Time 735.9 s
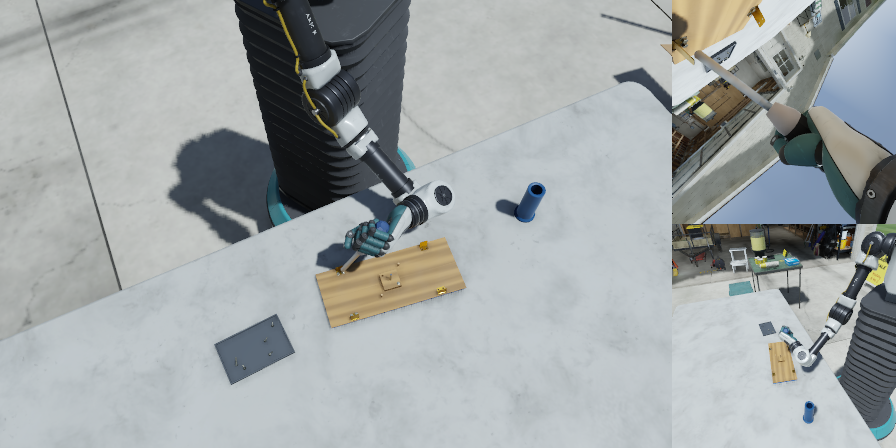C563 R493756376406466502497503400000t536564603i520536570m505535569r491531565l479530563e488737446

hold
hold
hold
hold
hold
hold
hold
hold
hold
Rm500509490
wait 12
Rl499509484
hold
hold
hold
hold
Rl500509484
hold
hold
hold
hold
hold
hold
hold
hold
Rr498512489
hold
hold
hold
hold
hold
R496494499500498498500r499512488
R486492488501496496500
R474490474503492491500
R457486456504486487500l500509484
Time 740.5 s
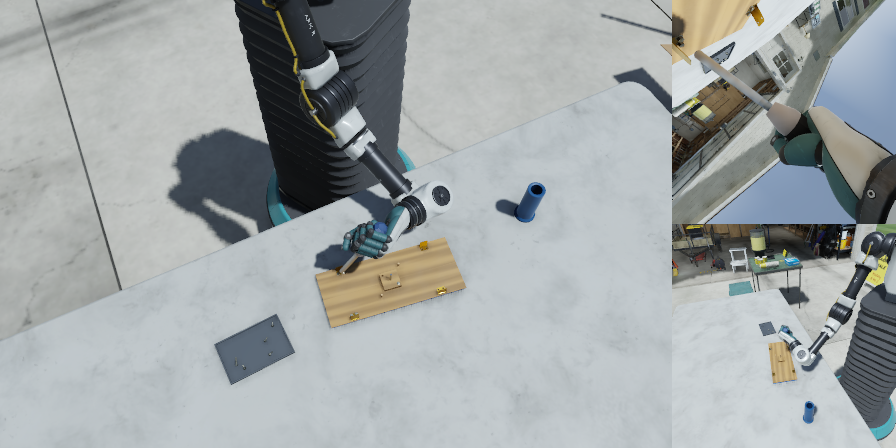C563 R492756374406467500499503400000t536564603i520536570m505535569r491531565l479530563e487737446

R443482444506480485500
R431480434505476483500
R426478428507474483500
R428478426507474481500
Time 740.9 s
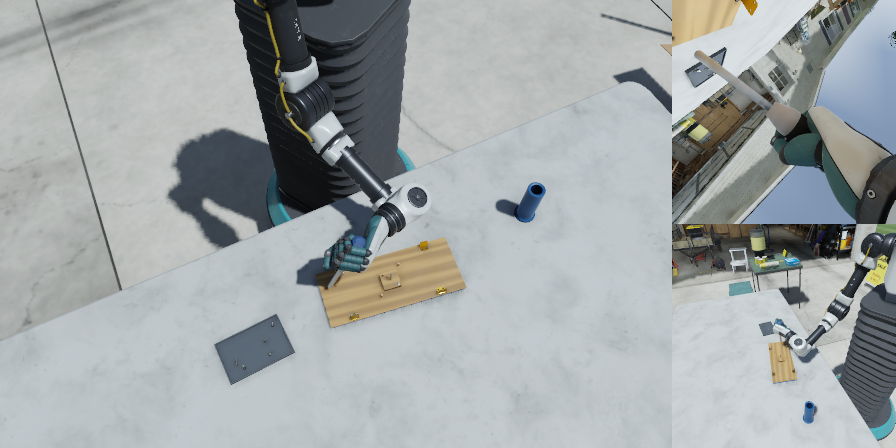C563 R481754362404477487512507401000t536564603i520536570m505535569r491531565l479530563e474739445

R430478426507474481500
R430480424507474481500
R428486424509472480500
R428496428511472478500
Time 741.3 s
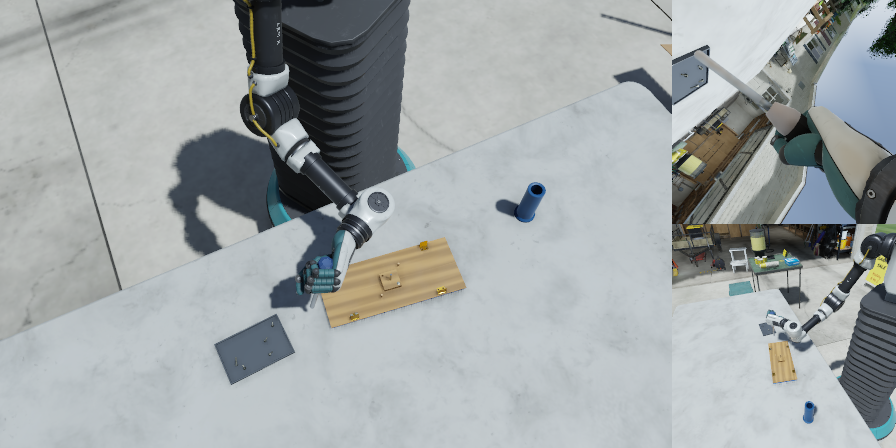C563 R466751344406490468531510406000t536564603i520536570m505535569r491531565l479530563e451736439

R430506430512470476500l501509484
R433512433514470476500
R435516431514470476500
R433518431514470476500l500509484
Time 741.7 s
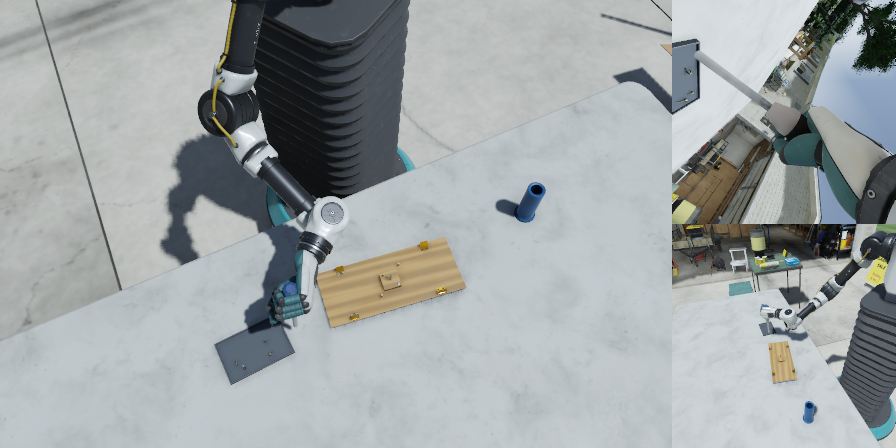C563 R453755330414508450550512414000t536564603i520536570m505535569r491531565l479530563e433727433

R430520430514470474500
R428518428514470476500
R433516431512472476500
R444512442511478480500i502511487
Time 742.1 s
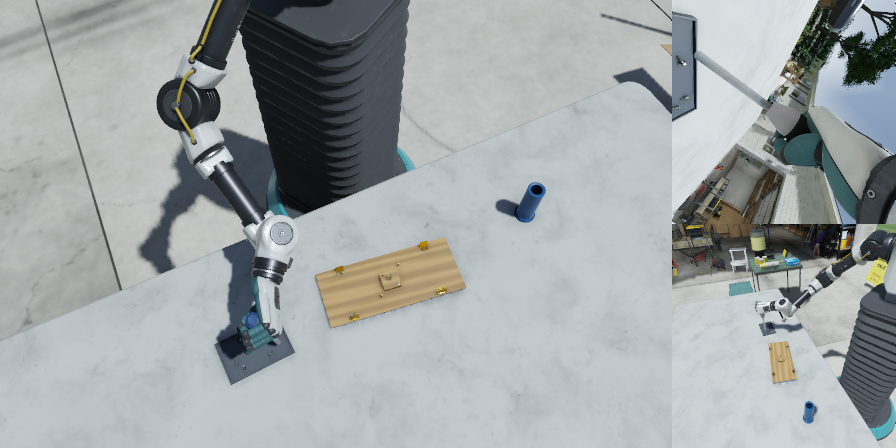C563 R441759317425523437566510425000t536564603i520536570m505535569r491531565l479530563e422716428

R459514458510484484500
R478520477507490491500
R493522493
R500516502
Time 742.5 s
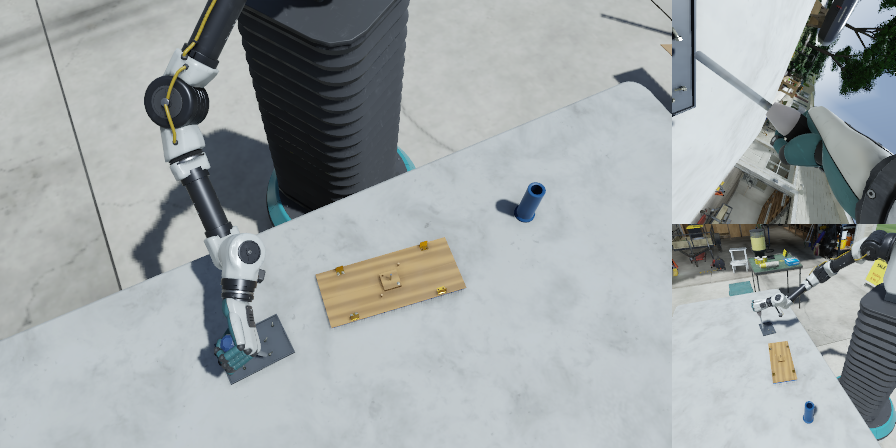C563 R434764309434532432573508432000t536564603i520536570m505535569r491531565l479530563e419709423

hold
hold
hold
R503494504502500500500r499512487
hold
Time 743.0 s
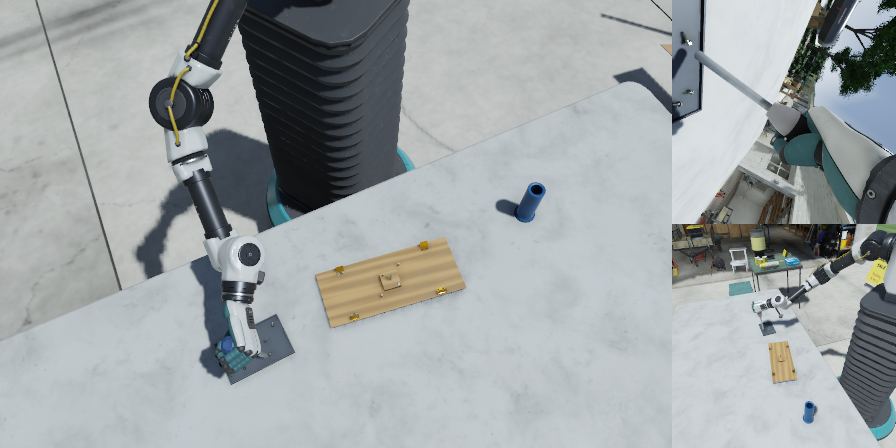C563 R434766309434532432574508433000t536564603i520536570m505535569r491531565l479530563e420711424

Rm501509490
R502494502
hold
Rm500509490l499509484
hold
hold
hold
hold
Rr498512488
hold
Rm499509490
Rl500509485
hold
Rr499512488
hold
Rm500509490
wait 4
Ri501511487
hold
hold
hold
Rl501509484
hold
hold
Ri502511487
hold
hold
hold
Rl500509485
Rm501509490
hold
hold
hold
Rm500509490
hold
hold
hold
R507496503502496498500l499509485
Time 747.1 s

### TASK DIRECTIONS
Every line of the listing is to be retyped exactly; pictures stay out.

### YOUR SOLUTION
Time 735.9 s
C563 R493756376406466502497503400000t536564603i520536570m505535569r491531565l479530563e488737446

hold
hold
hold
hold
hold
hold
hold
hold
hold
Rm500509490
wait 12
Rl499509484
hold
hold
hold
hold
Rl500509484
hold
hold
hold
hold
hold
hold
hold
hold
Rr498512489
hold
hold
hold
hold
hold
R496494499500498498500r499512488
R486492488501496496500
R474490474503492491500
R457486456504486487500l500509484
Time 740.5 s
C563 R492756374406467500499503400000t536564603i520536570m505535569r491531565l479530563e487737446

R443482444506480485500
R431480434505476483500
R426478428507474483500
R428478426507474481500
Time 740.9 s
C563 R481754362404477487512507401000t536564603i520536570m505535569r491531565l479530563e474739445

R430478426507474481500
R430480424507474481500
R428486424509472480500
R428496428511472478500
Time 741.3 s
C563 R466751344406490468531510406000t536564603i520536570m505535569r491531565l479530563e451736439

R430506430512470476500l501509484
R433512433514470476500
R435516431514470476500
R433518431514470476500l500509484
Time 741.7 s
C563 R453755330414508450550512414000t536564603i520536570m505535569r491531565l479530563e433727433

R430520430514470474500
R428518428514470476500
R433516431512472476500
R444512442511478480500i502511487
Time 742.1 s
C563 R441759317425523437566510425000t536564603i520536570m505535569r491531565l479530563e422716428

R459514458510484484500
R478520477507490491500
R493522493
R500516502
Time 742.5 s
C563 R434764309434532432573508432000t536564603i520536570m505535569r491531565l479530563e419709423

hold
hold
hold
R503494504502500500500r499512487
hold
Time 743.0 s
C563 R434766309434532432574508433000t536564603i520536570m505535569r491531565l479530563e420711424

Rm501509490
R502494502
hold
Rm500509490l499509484
hold
hold
hold
hold
Rr498512488
hold
Rm499509490
Rl500509485
hold
Rr499512488
hold
Rm500509490
wait 4
Ri501511487
hold
hold
hold
Rl501509484
hold
hold
Ri502511487
hold
hold
hold
Rl500509485
Rm501509490
hold
hold
hold
Rm500509490
hold
hold
hold
R507496503502496498500l499509485
Time 747.1 s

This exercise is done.